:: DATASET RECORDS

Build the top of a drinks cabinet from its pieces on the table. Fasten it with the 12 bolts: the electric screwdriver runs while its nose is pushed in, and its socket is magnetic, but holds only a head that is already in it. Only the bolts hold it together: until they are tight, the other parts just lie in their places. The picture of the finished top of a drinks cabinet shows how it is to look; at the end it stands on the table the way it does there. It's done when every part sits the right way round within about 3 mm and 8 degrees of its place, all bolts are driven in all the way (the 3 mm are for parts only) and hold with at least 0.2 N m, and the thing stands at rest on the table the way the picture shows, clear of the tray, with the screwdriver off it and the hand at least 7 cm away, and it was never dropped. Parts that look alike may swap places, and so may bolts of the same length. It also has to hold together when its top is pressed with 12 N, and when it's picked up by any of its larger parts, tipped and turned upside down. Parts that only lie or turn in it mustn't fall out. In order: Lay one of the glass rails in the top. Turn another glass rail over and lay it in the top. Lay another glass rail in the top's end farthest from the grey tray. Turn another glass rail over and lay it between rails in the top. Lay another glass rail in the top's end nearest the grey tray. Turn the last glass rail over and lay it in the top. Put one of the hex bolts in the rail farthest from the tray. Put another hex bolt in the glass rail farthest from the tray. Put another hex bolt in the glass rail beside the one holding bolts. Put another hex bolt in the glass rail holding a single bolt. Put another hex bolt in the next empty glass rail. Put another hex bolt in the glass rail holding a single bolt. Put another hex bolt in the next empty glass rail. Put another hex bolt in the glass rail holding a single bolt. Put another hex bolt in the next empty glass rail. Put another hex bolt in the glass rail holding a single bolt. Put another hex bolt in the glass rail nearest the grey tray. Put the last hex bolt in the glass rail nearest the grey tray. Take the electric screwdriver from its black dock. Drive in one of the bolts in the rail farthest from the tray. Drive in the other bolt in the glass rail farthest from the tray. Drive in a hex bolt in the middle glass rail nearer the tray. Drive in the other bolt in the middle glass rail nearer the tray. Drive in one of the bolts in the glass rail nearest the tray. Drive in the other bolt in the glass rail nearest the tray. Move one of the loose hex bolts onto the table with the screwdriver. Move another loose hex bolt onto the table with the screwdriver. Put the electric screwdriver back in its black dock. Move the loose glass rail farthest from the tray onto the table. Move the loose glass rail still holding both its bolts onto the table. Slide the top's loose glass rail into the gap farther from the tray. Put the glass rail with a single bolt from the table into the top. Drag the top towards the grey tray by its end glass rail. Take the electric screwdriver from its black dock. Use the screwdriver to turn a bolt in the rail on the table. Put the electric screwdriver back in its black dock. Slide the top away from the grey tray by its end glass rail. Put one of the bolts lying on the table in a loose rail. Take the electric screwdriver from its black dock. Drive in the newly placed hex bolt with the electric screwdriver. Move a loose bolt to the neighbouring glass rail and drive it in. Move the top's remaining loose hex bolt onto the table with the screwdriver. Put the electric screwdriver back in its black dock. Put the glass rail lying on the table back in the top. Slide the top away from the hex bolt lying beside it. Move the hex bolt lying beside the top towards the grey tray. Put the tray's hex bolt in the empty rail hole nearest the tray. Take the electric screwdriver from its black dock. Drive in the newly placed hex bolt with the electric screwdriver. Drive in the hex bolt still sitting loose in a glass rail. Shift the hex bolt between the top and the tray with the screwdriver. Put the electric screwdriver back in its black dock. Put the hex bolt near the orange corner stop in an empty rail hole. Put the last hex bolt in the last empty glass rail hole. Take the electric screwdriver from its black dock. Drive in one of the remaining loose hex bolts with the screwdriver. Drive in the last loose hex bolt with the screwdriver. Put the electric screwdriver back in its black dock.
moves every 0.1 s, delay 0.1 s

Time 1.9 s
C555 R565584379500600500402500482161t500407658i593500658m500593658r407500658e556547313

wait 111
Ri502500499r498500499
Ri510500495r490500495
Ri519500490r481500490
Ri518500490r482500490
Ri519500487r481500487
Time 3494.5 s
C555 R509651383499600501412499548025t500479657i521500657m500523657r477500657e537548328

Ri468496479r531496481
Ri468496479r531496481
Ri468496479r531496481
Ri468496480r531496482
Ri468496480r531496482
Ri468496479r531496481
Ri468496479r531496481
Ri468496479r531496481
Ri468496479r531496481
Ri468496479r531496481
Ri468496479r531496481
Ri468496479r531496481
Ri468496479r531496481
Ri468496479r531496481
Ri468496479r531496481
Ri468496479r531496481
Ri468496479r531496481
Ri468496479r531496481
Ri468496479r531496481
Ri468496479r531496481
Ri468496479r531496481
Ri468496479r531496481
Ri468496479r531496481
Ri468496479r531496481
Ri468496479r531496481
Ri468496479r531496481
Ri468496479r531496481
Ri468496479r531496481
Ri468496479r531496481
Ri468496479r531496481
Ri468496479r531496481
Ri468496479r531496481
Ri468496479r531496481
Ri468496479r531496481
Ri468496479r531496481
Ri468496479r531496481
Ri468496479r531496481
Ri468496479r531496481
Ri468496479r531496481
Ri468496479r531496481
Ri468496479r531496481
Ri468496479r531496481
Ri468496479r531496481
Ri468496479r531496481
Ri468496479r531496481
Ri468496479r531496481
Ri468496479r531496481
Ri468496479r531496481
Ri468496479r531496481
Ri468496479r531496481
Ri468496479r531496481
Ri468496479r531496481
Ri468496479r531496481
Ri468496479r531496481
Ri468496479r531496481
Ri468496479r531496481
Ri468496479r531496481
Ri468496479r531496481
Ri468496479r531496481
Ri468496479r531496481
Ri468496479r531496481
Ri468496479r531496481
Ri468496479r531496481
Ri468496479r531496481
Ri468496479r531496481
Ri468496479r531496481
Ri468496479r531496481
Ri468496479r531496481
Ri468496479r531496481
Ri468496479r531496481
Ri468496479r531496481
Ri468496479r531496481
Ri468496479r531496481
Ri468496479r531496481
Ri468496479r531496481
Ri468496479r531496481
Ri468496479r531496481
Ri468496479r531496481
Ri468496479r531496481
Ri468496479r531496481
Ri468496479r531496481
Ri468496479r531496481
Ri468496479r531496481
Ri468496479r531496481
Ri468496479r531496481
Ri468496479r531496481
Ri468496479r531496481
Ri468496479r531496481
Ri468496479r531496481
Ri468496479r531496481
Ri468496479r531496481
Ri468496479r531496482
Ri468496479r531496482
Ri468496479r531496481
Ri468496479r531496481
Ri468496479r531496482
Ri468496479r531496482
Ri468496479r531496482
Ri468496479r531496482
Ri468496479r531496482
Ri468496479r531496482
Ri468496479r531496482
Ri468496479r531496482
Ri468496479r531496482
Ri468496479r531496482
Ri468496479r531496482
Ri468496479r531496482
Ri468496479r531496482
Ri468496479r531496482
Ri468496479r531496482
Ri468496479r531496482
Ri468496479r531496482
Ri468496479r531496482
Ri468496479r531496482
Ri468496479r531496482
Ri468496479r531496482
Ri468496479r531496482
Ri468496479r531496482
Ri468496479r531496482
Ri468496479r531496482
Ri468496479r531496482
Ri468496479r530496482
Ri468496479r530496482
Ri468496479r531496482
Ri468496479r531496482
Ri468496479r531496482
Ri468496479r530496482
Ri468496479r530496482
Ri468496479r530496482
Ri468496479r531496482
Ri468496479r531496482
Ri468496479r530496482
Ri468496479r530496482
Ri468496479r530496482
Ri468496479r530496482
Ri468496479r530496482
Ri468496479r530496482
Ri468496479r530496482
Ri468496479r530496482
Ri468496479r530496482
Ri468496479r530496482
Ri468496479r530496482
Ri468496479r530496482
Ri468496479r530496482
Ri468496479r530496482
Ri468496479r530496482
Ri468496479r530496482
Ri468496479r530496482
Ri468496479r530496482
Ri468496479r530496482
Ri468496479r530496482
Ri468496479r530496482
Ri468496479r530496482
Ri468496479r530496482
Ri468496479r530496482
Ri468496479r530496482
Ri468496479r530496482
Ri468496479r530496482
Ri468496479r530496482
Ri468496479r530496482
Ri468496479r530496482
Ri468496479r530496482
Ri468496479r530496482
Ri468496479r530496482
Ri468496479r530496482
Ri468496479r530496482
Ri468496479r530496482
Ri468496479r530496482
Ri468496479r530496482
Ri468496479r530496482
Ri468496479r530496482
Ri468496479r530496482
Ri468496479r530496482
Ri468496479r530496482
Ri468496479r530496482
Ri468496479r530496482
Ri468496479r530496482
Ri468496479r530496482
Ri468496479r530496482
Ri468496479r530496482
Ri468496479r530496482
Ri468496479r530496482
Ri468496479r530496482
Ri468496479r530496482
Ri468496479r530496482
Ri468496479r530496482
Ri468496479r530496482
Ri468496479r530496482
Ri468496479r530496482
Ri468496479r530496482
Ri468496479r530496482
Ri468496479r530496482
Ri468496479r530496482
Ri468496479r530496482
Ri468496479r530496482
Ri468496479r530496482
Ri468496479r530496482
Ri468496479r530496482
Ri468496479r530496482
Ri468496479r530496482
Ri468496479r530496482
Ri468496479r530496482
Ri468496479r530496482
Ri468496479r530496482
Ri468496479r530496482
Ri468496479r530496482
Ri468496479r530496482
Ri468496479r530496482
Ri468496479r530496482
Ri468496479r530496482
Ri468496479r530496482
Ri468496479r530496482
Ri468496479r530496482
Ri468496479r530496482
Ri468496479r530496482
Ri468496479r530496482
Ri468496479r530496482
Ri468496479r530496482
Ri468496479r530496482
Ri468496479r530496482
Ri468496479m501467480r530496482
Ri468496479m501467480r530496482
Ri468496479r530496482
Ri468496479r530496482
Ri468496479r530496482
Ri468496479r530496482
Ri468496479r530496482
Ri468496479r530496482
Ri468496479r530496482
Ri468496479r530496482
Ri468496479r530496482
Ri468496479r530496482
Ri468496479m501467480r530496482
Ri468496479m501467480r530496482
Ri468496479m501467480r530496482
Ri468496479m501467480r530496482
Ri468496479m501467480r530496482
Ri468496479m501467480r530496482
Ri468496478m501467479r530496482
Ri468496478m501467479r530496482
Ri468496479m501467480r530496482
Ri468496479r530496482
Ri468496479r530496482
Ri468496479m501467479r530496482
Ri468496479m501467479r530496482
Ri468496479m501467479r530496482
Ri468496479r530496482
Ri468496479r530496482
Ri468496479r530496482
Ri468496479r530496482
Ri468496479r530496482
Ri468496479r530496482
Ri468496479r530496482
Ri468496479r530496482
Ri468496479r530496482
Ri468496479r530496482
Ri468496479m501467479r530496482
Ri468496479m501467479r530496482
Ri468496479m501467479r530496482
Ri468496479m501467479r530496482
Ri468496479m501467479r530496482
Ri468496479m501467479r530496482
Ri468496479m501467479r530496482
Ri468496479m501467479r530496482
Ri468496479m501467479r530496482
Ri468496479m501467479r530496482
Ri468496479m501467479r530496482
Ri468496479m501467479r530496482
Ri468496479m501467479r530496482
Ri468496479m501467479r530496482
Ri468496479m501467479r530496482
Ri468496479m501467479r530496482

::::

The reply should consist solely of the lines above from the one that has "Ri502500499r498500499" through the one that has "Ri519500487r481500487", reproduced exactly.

Ri502500499r498500499
Ri510500495r490500495
Ri519500490r481500490
Ri518500490r482500490
Ri519500487r481500487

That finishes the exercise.